Slack has fixed a critical remote code execution (RCE) vulnerability in its desktop app which could have allowed a remote attacker to take control over the app and steal users' confidential information from the device.
The flaw in the popular collaboration app was discovered in January by an independent security researcher who reported it to Slack via the HackerOne bug bounty platform.
In his bug report, the Oskars Vegeris (who goes by the name "oskarsv" on HackerOne) warned that threat actors could create an exploit for this flaw to gain full remote control over the Slack desktop app and then enjoy access to private conversations, channels, passwords, keys and tokens, and various functions within the app.
Not only that, the attackers could also make their attack "wormable". In other words, if one member of a particular team got infected, their account would automatically re-share the payload to other members of the team.
He explained that to exploit the bug, an attacker would first need to upload a booby-trapped image with the RCE payload on their HTTPS-enabled server. Then, they could create a Slack post with an HTML injection containing the attack URL pointing to that payload.
Following that, the attacker would just need to share the post with a public Slack channel or user.
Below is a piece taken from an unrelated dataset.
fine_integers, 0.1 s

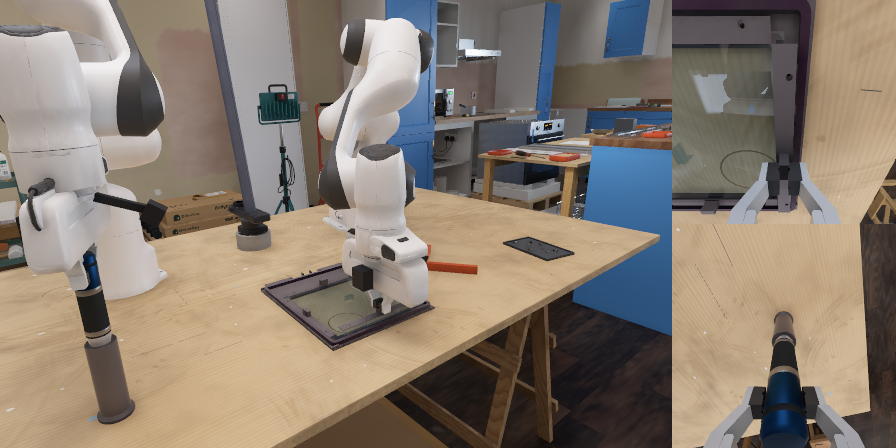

Once a user clicks on the booby-trapped image, the code will be executed on the victim's machine.
Vegeris said that Slack for desktop (4.2, 4.3.2) versions (Mac/Windows/Linux) were affected by the vulnerability.
While analysing weaknesses in Slack, Vegeris also discovered that emails, when sent as plaintext, are stored unfiltered on Slack servers. He warned that hackers could abuse this situation to store the RCE payload without requiring to own their own hosting.
"Since it's a trusted domain, it could contain a phishing page with a fake Slack login page or different arbitrary content which could impact both security and reputation of Slack," he said.
"There are no security headers or any restrictions at all as far as I could tell and I'm sure some other security impact could be demonstrated with enough time."